Approfondisce Francesco De Giorgio, biologo ed etologo “Bisogna capire di quali lupi e di quali cani stiamo parlando, in quali contesti si verificano questi episodi, quali sono le attività, le abitudini e la mal pratica che coincidono con essi o che, quantomeno, ne rendono più probabile il verificarsi, quali sono piuttosto le responsabilità della società umana, invece che addossare unicamente la colpa ai lupi. Gruppi di lupi diversi hanno diverse culture, basate sulle singole soggettività di ogni gruppo, un gruppo può avere una cultura neutra rispetto ai cani, un altro può sviluppare una cultura di competizione con i cani, un altro può avere una tendenza predatoria opportunistica verso essi”.

“I cani utilizzati nella caccia, possono avere un impatto maggiore sulle dinamiche naturali, – prosegue Francesco De Giorgio –  sottoponendo lupi e altri selvatici, ad un elevato livello di disturbo e stress che può scatenare in alcuni gruppi di lupi o singoli individui, una reazione né competitiva né predatoria, ma di difesa territoriale, oltre che di controllo ed eliminazione del disturbo.

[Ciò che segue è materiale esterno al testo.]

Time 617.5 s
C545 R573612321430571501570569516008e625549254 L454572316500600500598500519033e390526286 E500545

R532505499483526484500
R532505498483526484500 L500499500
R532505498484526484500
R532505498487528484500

Questo vale anche per quei cani che vengono mal gestiti, ma anche mal compresi e in definitiva negati dagli umani, come quelli legati a catena nelle campagne, ma anche quelli che vivono in città liberati in natura senza cognizione di causa. In più nelle campagne ci sono diverse mal pratiche legate alla gestione del cibo, che spesso viene lasciato fuori, a disposizione non solo dei cani ma anche dei selvatici”.

In conclusione non sono i lupi che vanno controllati “ma le attività antropiche, anche perché oltre che essere notoriamente indicatori e promotori di un ambiente naturale sano, i lupi rappresentano anche le migliori difese contro la diffusione di patogeni, come nel caso della peste suina africana e quindi andrebbero aumentati maggiormente i livelli di protezione.”